Меня не прельщало скандирование: не секрет, что подобные здешним енотам скоты подчиняются только Конанам-варварам – а сейчас варварство меня так и разрывало на части!
Итак, фауна распалилась: ну, а я добивал Минотавра. Я поистине торжествовал. На глазах у осатаневшего рая я разделывался с ним почище, чем Маргарет Тэтчер с йоркширскими шахтерами.
«Брааатец! Братеееец! Брааааатееец! Давай! Давай! Давай!»
Гнусная свора и подлый мир! Не они ли потом всем скопом осквернили меня, прежде чем разойтись по своим ничтожным делам, помочились на меня со всех сторон, издевательски меня пометили, когда, беззащитный, поверженный, вбитый в пыль уже возле самой стены неожиданным, сверхчеловеческим, убийственным ударом деда, валялся я подле неприступного добермана-кустарника на загубленных орхидеях, на порубанной в капусту палками неприхотливой роджерсии, на несчастной примуле ушковой.

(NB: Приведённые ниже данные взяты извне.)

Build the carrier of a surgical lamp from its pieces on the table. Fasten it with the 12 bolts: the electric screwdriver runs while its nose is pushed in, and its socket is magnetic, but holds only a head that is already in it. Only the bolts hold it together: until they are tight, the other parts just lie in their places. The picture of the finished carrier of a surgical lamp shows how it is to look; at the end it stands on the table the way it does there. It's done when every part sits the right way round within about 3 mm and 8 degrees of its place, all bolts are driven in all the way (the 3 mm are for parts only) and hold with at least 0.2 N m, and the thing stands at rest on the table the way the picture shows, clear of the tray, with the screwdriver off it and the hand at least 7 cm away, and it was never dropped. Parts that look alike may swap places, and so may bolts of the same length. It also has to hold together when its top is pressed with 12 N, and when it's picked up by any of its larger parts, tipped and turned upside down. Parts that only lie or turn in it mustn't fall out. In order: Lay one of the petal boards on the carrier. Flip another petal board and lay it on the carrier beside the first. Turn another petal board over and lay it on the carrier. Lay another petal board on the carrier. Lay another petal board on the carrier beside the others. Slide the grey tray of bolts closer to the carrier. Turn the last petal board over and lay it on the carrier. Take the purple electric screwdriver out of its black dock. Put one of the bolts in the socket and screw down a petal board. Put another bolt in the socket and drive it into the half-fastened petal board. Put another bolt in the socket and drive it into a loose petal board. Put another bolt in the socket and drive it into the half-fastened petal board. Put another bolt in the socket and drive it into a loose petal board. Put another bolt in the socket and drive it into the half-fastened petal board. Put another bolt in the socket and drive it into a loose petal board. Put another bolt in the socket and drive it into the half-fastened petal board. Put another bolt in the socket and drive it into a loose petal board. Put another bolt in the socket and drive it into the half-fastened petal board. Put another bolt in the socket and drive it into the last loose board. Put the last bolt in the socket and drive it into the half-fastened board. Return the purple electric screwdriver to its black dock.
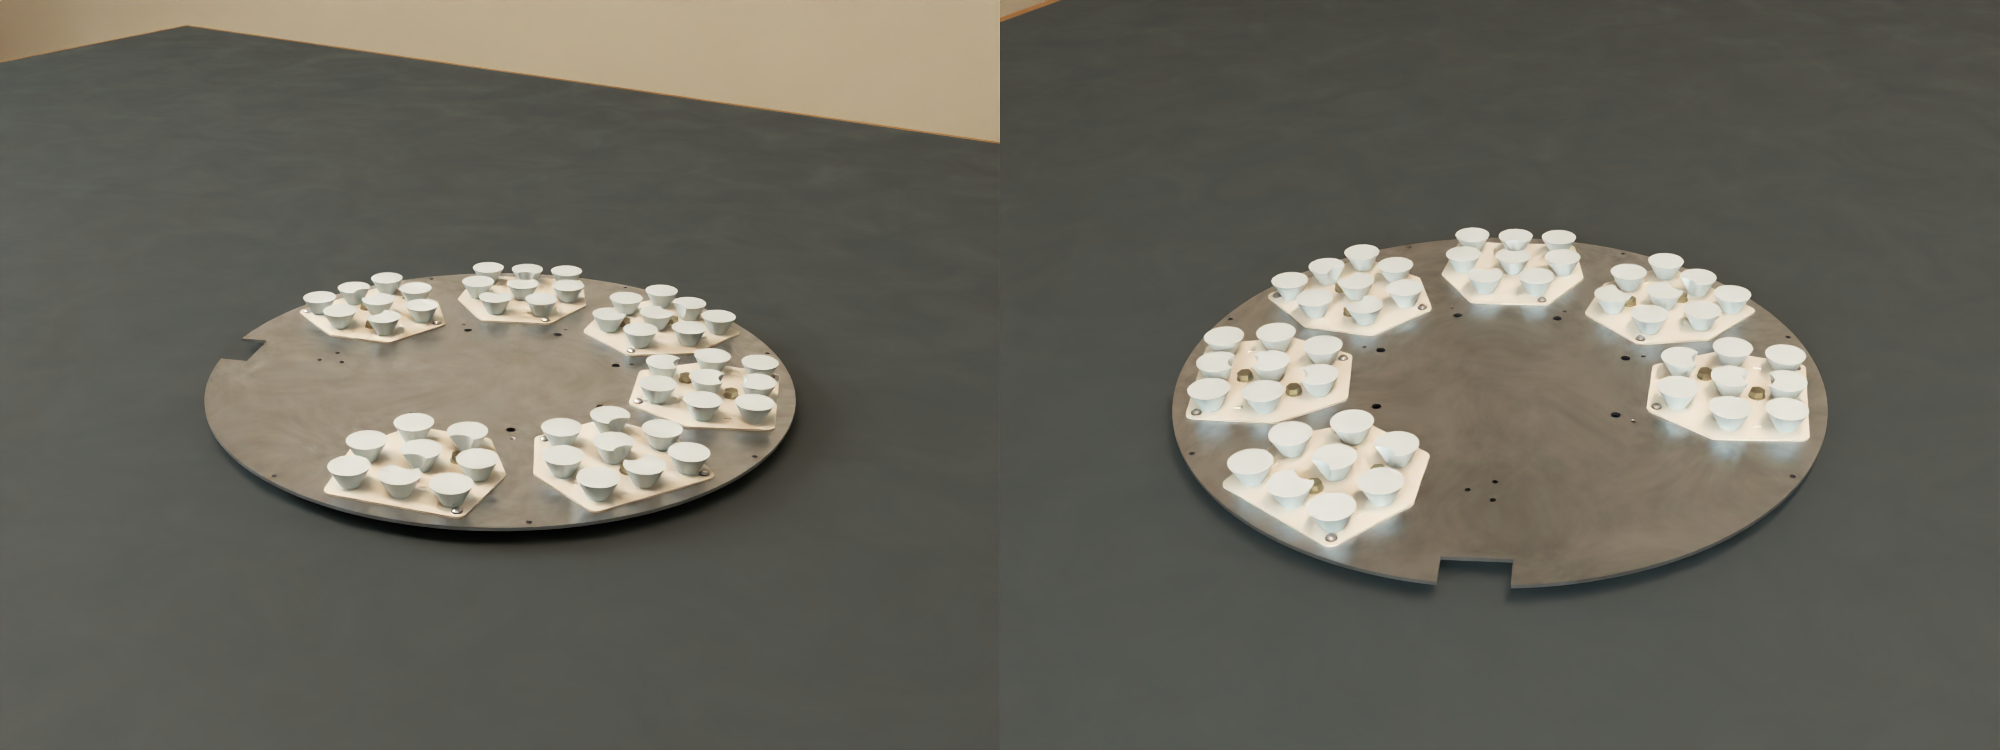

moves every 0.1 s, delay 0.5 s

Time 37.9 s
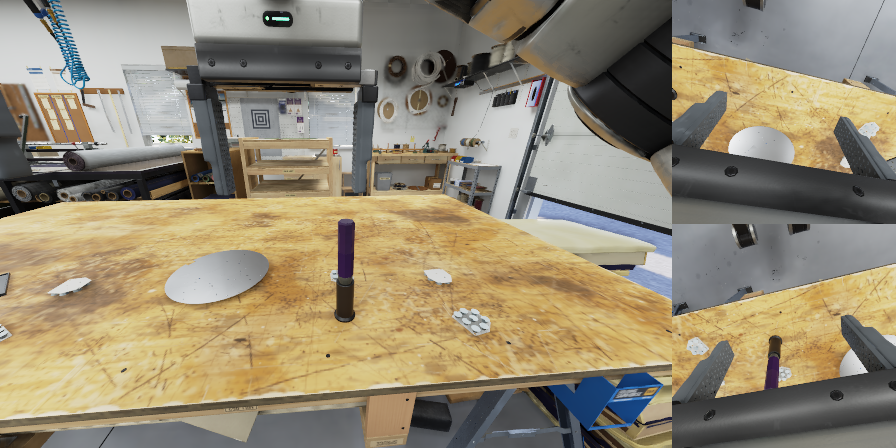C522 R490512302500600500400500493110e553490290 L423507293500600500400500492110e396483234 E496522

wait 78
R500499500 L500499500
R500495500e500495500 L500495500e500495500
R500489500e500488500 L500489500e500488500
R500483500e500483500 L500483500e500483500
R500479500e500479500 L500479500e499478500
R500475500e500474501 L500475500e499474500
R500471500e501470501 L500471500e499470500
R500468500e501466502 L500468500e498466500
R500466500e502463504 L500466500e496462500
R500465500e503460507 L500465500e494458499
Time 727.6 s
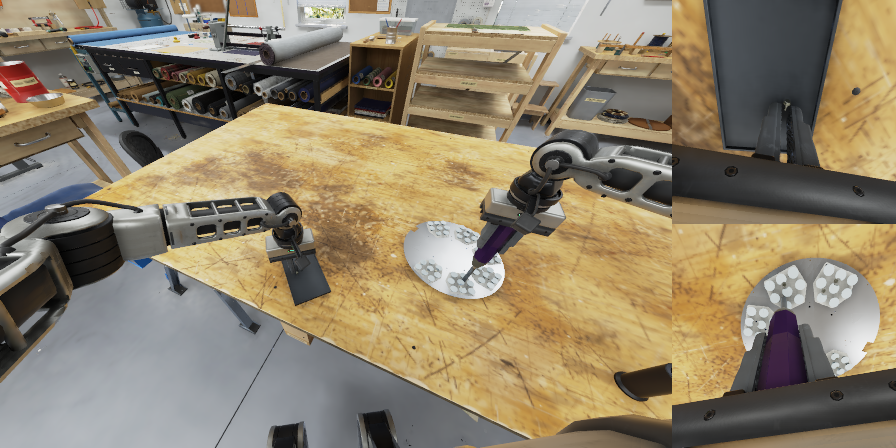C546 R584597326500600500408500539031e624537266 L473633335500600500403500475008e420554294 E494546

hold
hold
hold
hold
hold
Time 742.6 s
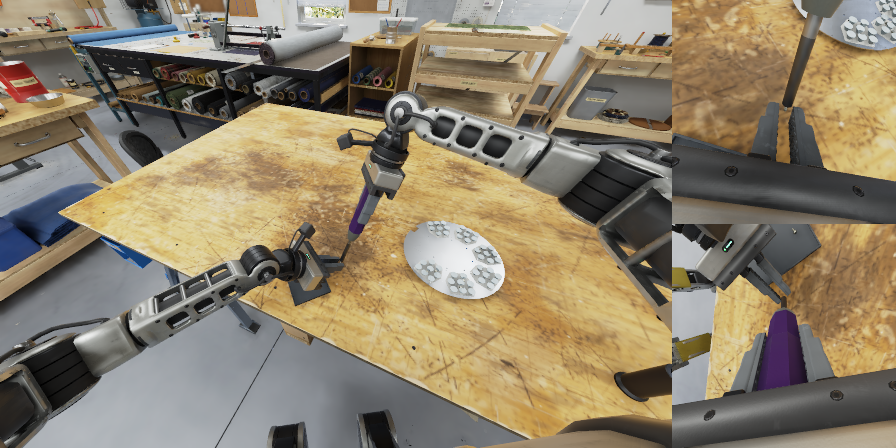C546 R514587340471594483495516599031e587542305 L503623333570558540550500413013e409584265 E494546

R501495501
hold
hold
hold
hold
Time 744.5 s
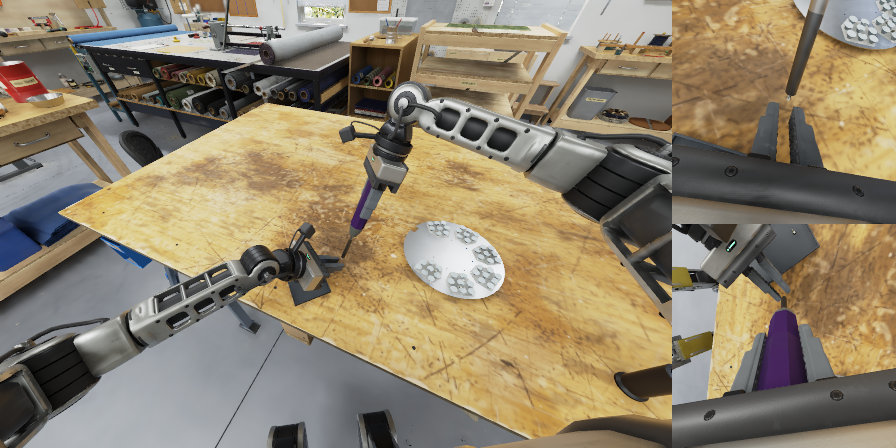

Vae victis! [61] Попугаи – эти летучие дружки Сильвера – отметились самыми обильными экскрементами: никогда бы не мог подумать, что в столь маленьких организмах умещается столько дерьма. И не в меня ли плевался потом неторопливо подтрусивший уже к самому концу разборки облезлый седой барсук? Не по изломанному ли моему телу прыгал, скаля в ухмылке источенные временем, подобно скалам в калифорнийских каньонах, свои отвратительные зубы, торжествующий, словно первосвященник Каиафа, павианий король?
61
Vae victis – горе побежденным (лат.).
Он все-таки извернулся!
Восточно-философская дребедень, которую вбивала в меня Нагайна, действительно торжествовала в этом донельзя искривленном пространстве похотливых пальм, зловредных настурций и матерящихся кроликов. Суть железного закона прошлась по моей шкуре со всей ньютоновской определенностью – хотя, не надо быть семи пядей во лбу, чтобы, в конце концов, осознать – тот, кто в поединке нервов и обманной расслабухи первым призывает в союзники посох (жердь, дубину, арматуру, сук), затем неизбежно рушится, как фюрер под Сталинградом.